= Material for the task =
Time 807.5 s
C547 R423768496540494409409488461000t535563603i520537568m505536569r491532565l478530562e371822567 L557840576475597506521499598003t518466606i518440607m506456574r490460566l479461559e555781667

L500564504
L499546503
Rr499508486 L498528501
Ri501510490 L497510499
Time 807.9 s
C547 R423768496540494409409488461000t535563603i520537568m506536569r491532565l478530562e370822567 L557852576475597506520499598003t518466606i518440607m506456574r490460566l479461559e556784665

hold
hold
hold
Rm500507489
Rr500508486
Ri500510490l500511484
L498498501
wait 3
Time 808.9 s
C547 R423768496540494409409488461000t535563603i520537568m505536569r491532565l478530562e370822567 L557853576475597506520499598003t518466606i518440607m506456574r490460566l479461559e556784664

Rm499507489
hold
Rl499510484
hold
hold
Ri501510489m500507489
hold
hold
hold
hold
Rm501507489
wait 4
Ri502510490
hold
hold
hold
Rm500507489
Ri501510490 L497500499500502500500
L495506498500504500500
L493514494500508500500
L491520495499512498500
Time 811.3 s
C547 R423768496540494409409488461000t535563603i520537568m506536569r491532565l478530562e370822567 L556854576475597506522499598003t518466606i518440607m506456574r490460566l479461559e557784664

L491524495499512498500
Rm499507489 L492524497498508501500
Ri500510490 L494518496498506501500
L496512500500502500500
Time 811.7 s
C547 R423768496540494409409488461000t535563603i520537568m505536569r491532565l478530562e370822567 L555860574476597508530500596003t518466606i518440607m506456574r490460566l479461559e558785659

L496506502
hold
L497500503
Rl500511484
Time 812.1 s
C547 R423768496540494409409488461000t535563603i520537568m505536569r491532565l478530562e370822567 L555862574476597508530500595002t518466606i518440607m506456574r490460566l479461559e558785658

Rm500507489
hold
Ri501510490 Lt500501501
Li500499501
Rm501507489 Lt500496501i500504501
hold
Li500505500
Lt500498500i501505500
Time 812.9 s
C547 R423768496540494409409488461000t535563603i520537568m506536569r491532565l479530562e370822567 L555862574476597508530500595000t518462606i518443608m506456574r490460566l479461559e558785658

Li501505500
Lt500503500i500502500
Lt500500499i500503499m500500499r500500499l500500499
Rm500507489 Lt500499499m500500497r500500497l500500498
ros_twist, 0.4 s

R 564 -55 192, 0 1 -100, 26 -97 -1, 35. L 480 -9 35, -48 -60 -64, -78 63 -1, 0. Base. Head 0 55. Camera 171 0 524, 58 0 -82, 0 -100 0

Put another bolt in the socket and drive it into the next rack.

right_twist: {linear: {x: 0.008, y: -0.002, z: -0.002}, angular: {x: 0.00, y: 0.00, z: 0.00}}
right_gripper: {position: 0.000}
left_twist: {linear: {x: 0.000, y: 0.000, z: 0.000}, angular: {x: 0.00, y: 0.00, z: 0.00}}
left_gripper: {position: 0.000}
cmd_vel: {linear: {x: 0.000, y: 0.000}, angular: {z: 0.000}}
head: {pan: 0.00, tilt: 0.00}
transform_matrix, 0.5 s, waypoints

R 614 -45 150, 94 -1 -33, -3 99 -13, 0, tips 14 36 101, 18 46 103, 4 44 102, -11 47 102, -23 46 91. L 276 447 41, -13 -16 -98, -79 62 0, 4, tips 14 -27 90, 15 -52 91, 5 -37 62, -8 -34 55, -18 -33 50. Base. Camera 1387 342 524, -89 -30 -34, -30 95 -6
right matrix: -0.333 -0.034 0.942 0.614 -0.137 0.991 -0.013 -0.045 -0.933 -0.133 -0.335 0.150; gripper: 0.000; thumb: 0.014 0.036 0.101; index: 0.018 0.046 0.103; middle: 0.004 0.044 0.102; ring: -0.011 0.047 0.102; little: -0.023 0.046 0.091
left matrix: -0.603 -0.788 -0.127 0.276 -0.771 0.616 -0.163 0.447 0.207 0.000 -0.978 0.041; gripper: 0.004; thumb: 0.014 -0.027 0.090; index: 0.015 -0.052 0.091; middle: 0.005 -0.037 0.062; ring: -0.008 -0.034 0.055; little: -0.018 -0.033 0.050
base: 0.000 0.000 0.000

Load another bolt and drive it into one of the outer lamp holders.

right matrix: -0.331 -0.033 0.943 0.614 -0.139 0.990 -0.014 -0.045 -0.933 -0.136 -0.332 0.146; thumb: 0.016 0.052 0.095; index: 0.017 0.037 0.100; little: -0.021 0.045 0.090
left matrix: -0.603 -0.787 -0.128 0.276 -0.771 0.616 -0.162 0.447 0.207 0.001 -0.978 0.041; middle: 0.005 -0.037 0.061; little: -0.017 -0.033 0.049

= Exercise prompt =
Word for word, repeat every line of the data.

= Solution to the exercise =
Time 807.5 s
C547 R423768496540494409409488461000t535563603i520537568m505536569r491532565l478530562e371822567 L557840576475597506521499598003t518466606i518440607m506456574r490460566l479461559e555781667

L500564504
L499546503
Rr499508486 L498528501
Ri501510490 L497510499
Time 807.9 s
C547 R423768496540494409409488461000t535563603i520537568m506536569r491532565l478530562e370822567 L557852576475597506520499598003t518466606i518440607m506456574r490460566l479461559e556784665

hold
hold
hold
Rm500507489
Rr500508486
Ri500510490l500511484
L498498501
wait 3
Time 808.9 s
C547 R423768496540494409409488461000t535563603i520537568m505536569r491532565l478530562e370822567 L557853576475597506520499598003t518466606i518440607m506456574r490460566l479461559e556784664

Rm499507489
hold
Rl499510484
hold
hold
Ri501510489m500507489
hold
hold
hold
hold
Rm501507489
wait 4
Ri502510490
hold
hold
hold
Rm500507489
Ri501510490 L497500499500502500500
L495506498500504500500
L493514494500508500500
L491520495499512498500
Time 811.3 s
C547 R423768496540494409409488461000t535563603i520537568m506536569r491532565l478530562e370822567 L556854576475597506522499598003t518466606i518440607m506456574r490460566l479461559e557784664

L491524495499512498500
Rm499507489 L492524497498508501500
Ri500510490 L494518496498506501500
L496512500500502500500
Time 811.7 s
C547 R423768496540494409409488461000t535563603i520537568m505536569r491532565l478530562e370822567 L555860574476597508530500596003t518466606i518440607m506456574r490460566l479461559e558785659

L496506502
hold
L497500503
Rl500511484
Time 812.1 s
C547 R423768496540494409409488461000t535563603i520537568m505536569r491532565l478530562e370822567 L555862574476597508530500595002t518466606i518440607m506456574r490460566l479461559e558785658

Rm500507489
hold
Ri501510490 Lt500501501
Li500499501
Rm501507489 Lt500496501i500504501
hold
Li500505500
Lt500498500i501505500
Time 812.9 s
C547 R423768496540494409409488461000t535563603i520537568m506536569r491532565l479530562e370822567 L555862574476597508530500595000t518462606i518443608m506456574r490460566l479461559e558785658

Li501505500
Lt500503500i500502500
Lt500500499i500503499m500500499r500500499l500500499
Rm500507489 Lt500499499m500500497r500500497l500500498
ros_twist, 0.4 s

R 564 -55 192, 0 1 -100, 26 -97 -1, 35. L 480 -9 35, -48 -60 -64, -78 63 -1, 0. Base. Head 0 55. Camera 171 0 524, 58 0 -82, 0 -100 0

Put another bolt in the socket and drive it into the next rack.

right_twist: {linear: {x: 0.008, y: -0.002, z: -0.002}, angular: {x: 0.00, y: 0.00, z: 0.00}}
right_gripper: {position: 0.000}
left_twist: {linear: {x: 0.000, y: 0.000, z: 0.000}, angular: {x: 0.00, y: 0.00, z: 0.00}}
left_gripper: {position: 0.000}
cmd_vel: {linear: {x: 0.000, y: 0.000}, angular: {z: 0.000}}
head: {pan: 0.00, tilt: 0.00}
transform_matrix, 0.5 s, waypoints

R 614 -45 150, 94 -1 -33, -3 99 -13, 0, tips 14 36 101, 18 46 103, 4 44 102, -11 47 102, -23 46 91. L 276 447 41, -13 -16 -98, -79 62 0, 4, tips 14 -27 90, 15 -52 91, 5 -37 62, -8 -34 55, -18 -33 50. Base. Camera 1387 342 524, -89 -30 -34, -30 95 -6
right matrix: -0.333 -0.034 0.942 0.614 -0.137 0.991 -0.013 -0.045 -0.933 -0.133 -0.335 0.150; gripper: 0.000; thumb: 0.014 0.036 0.101; index: 0.018 0.046 0.103; middle: 0.004 0.044 0.102; ring: -0.011 0.047 0.102; little: -0.023 0.046 0.091
left matrix: -0.603 -0.788 -0.127 0.276 -0.771 0.616 -0.163 0.447 0.207 0.000 -0.978 0.041; gripper: 0.004; thumb: 0.014 -0.027 0.090; index: 0.015 -0.052 0.091; middle: 0.005 -0.037 0.062; ring: -0.008 -0.034 0.055; little: -0.018 -0.033 0.050
base: 0.000 0.000 0.000

Load another bolt and drive it into one of the outer lamp holders.

right matrix: -0.331 -0.033 0.943 0.614 -0.139 0.990 -0.014 -0.045 -0.933 -0.136 -0.332 0.146; thumb: 0.016 0.052 0.095; index: 0.017 0.037 0.100; little: -0.021 0.045 0.090
left matrix: -0.603 -0.787 -0.128 0.276 -0.771 0.616 -0.162 0.447 0.207 0.001 -0.978 0.041; middle: 0.005 -0.037 0.061; little: -0.017 -0.033 0.049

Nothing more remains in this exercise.